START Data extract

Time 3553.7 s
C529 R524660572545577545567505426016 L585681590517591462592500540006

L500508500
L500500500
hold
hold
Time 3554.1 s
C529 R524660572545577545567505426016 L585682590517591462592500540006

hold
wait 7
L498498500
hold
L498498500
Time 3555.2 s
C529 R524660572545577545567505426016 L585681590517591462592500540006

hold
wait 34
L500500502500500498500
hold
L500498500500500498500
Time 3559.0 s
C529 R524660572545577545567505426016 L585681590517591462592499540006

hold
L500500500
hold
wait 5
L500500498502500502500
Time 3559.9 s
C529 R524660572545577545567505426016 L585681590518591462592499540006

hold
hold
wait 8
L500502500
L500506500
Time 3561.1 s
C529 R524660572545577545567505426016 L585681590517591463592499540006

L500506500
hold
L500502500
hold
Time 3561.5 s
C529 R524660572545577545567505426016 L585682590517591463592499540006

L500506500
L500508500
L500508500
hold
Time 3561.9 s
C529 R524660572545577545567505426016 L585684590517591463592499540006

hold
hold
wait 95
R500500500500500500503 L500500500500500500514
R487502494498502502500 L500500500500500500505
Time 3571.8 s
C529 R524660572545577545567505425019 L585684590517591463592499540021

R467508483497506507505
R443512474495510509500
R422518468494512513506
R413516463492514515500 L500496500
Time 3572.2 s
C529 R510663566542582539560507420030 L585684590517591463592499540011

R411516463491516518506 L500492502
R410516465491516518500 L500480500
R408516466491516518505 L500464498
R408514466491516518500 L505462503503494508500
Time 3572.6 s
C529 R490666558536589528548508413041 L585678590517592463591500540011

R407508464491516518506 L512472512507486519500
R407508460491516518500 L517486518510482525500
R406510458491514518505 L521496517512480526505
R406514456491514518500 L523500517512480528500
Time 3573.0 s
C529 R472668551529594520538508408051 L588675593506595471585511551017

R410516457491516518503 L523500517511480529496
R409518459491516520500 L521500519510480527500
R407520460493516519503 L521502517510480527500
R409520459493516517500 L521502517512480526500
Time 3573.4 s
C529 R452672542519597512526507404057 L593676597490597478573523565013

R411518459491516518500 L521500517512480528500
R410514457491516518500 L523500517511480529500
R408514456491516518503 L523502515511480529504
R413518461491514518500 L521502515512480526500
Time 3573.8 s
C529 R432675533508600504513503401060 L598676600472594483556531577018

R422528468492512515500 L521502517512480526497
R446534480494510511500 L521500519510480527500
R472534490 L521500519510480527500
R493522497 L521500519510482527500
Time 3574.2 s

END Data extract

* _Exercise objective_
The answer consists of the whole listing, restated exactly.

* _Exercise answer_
Time 3553.7 s
C529 R524660572545577545567505426016 L585681590517591462592500540006

L500508500
L500500500
hold
hold
Time 3554.1 s
C529 R524660572545577545567505426016 L585682590517591462592500540006

hold
wait 7
L498498500
hold
L498498500
Time 3555.2 s
C529 R524660572545577545567505426016 L585681590517591462592500540006

hold
wait 34
L500500502500500498500
hold
L500498500500500498500
Time 3559.0 s
C529 R524660572545577545567505426016 L585681590517591462592499540006

hold
L500500500
hold
wait 5
L500500498502500502500
Time 3559.9 s
C529 R524660572545577545567505426016 L585681590518591462592499540006

hold
hold
wait 8
L500502500
L500506500
Time 3561.1 s
C529 R524660572545577545567505426016 L585681590517591463592499540006

L500506500
hold
L500502500
hold
Time 3561.5 s
C529 R524660572545577545567505426016 L585682590517591463592499540006

L500506500
L500508500
L500508500
hold
Time 3561.9 s
C529 R524660572545577545567505426016 L585684590517591463592499540006

hold
hold
wait 95
R500500500500500500503 L500500500500500500514
R487502494498502502500 L500500500500500500505
Time 3571.8 s
C529 R524660572545577545567505425019 L585684590517591463592499540021

R467508483497506507505
R443512474495510509500
R422518468494512513506
R413516463492514515500 L500496500
Time 3572.2 s
C529 R510663566542582539560507420030 L585684590517591463592499540011

R411516463491516518506 L500492502
R410516465491516518500 L500480500
R408516466491516518505 L500464498
R408514466491516518500 L505462503503494508500
Time 3572.6 s
C529 R490666558536589528548508413041 L585678590517592463591500540011

R407508464491516518506 L512472512507486519500
R407508460491516518500 L517486518510482525500
R406510458491514518505 L521496517512480526505
R406514456491514518500 L523500517512480528500
Time 3573.0 s
C529 R472668551529594520538508408051 L588675593506595471585511551017

R410516457491516518503 L523500517511480529496
R409518459491516520500 L521500519510480527500
R407520460493516519503 L521502517510480527500
R409520459493516517500 L521502517512480526500
Time 3573.4 s
C529 R452672542519597512526507404057 L593676597490597478573523565013

R411518459491516518500 L521500517512480528500
R410514457491516518500 L523500517511480529500
R408514456491516518503 L523502515511480529504
R413518461491514518500 L521502515512480526500
Time 3573.8 s
C529 R432675533508600504513503401060 L598676600472594483556531577018

R422528468492512515500 L521502517512480526497
R446534480494510511500 L521500519510480527500
R472534490 L521500519510480527500
R493522497 L521500519510482527500
Time 3574.2 s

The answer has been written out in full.